Wednesday, September 23, 2009

Yom Kippur, Passover and the Lord's Supper

The sermon at our church this past Sunday was about the marriage feast of the Lamb in the book of Revelation, chapter 19, which seems to occur immediately before Armageddon. Since the chronology of Revelation is rather hard to sort out, it may not actually be in that order in my opinion, and in the sermon the pastor discussed the various concepts of the second advent of Christ and whether it happens pre-tribulation, mid-tribulation or post-tribulation. I agree with him that the pre-trib point of view requires a very strained reading of Scripture and is rather in conflict with the rest of the teaching in the Bible about suffering. I tend to think that the church may have to endure the entire tribulation, not escaping even mid-tribulation, but the truth is that no one really knows.

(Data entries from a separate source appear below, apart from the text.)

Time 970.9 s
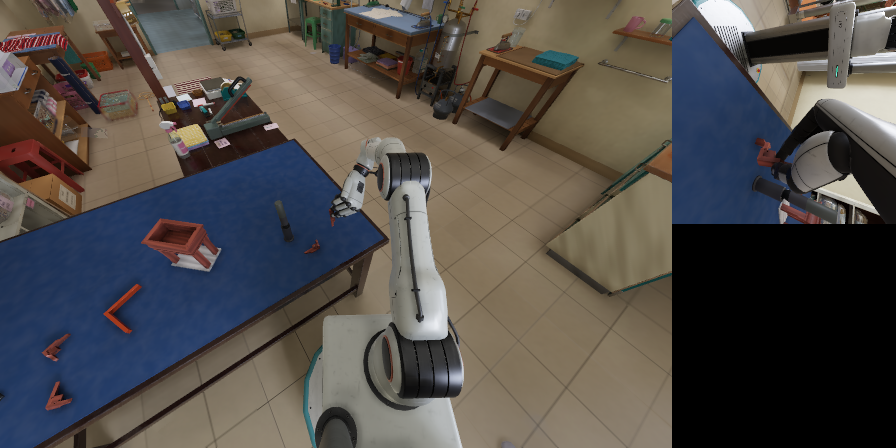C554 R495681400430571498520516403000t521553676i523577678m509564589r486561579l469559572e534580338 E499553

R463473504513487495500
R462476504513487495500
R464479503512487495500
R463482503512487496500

The excessive confidence of the pronouncements by Tim LaHaye, Hal Lindsey, and others are out of line in my opinion. We just don't know how all of that will unfold.

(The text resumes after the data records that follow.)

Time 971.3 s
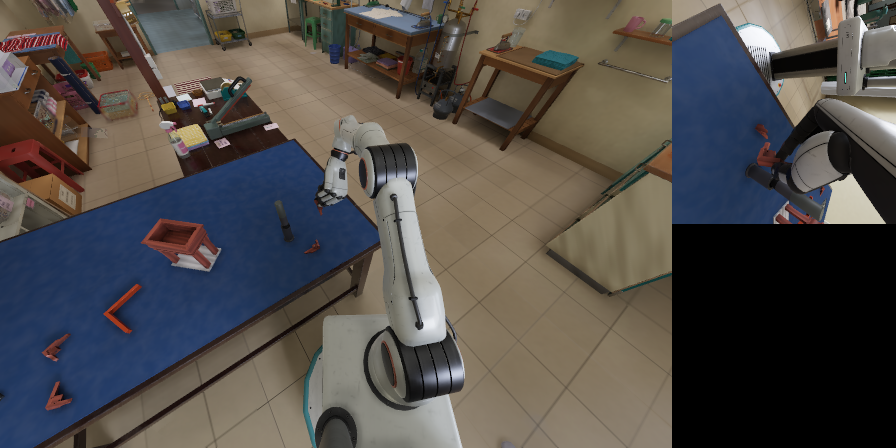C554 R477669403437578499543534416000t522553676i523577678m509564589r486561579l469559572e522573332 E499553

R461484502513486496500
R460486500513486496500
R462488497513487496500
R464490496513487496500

Anyway, after that discussion came the wedding feast of the Lamb and one of the points was that the Lord's supper anticipates that wedding feast. I commented here recently about how often the Bible compares Christianity to marriage, and this is another of those and this time the comparison has to do with when He is fully united with the Church, which is His betrothed until He returns. As we take the Lord's supper, we both look backward to the cross and forward to the marriage feast.

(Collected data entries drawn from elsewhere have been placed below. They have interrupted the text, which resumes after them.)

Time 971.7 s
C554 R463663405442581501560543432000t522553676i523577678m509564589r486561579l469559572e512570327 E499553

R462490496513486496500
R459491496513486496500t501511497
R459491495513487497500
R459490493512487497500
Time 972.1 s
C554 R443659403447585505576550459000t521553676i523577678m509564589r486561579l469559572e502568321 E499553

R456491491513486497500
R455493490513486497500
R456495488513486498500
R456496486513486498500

Since Yom Kippur, the Day of Atonement, happens in September the same week as this sermon, I was reminded of how that holiday relates to Passover, one looking back and the other more forward looking. The Passover lamb died to provide the blood for the doorpost in Egypt, protecting Israel from the death angel, causing him to pass over their homes. It is celebrated with a roasted lamb, bread, and wine as well as bitterherbs and salt water and looks back to that event in Egypt. Jesus became the Lamb who took away the need for more sacrificial lambs and took away our tears and bitterness, so the Lord's supper is celebrated with only the bread and wine. No other lamb will ever be needed. We look backward to His act of sacrifice in that way at the Lord's supper, and the absence of the lamb, bitter herbs, and salt water give testimony to what He did and it, as Paul said, 'proclaims the Lord's death until he comes' (I Cor 11:26).



And when He comes, we will do what Christ promised when He first celebrated the Lord's supper with the Disciples, saying about the bread and wine, ' I will not drink of the fruit of the vine again until that day when I drink it new in the kingdom of God' (Mark 14:25 but also Luke 22:18 and Matt 26:29). This could well be at the marriage feast of Revelation 19. I think of Yom Kippur as a fresh start, with the sins being carried off by the 'scape goat' and a chance to begin anew, and in that way the forward looking part of the Lord's supper, coming as it did in a sermon at the time of Yom Kippur, reminded me of that. Yom Kippur also comes at the start of the Jewish new year, which is a forward-looking time. Most often I only think about the backward looking part of the Lord's supper and omit the forward looking part. I appreciated, and needed the reminder about, the forward looking part.